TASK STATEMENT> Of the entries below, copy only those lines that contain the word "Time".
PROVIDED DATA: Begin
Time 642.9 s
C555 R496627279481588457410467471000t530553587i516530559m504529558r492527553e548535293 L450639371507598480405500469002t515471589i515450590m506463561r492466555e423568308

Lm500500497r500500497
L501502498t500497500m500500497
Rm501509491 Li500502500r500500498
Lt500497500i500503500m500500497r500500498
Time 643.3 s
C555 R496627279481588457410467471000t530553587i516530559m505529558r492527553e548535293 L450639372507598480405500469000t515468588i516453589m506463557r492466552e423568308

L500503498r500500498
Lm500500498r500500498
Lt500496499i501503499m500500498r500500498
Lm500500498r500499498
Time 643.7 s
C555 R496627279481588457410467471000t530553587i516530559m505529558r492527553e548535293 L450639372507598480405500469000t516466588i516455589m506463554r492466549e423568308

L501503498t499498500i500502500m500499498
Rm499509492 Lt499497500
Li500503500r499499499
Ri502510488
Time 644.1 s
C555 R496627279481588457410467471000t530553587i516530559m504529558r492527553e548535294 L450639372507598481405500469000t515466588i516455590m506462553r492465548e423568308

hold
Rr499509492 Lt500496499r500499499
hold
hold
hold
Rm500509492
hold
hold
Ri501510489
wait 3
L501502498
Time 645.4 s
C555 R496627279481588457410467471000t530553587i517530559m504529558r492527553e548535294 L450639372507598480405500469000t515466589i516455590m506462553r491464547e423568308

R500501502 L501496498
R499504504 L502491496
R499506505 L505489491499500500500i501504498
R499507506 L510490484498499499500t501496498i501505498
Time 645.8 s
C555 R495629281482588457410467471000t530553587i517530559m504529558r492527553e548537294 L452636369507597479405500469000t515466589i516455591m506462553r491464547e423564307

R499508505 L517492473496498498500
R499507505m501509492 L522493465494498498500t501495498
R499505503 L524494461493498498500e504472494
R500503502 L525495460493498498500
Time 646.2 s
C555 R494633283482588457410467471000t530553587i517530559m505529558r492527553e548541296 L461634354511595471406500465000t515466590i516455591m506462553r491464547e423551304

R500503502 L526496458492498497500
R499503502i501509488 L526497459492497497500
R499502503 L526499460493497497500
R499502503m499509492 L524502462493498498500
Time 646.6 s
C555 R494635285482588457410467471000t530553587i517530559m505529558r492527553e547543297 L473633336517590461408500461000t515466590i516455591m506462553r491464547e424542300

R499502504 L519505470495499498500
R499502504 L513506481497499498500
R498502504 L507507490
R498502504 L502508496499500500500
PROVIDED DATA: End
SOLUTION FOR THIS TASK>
Time 642.9 s
Time 643.3 s
Time 643.7 s
Time 644.1 s
Time 645.4 s
Time 645.8 s
Time 646.2 s
Time 646.6 s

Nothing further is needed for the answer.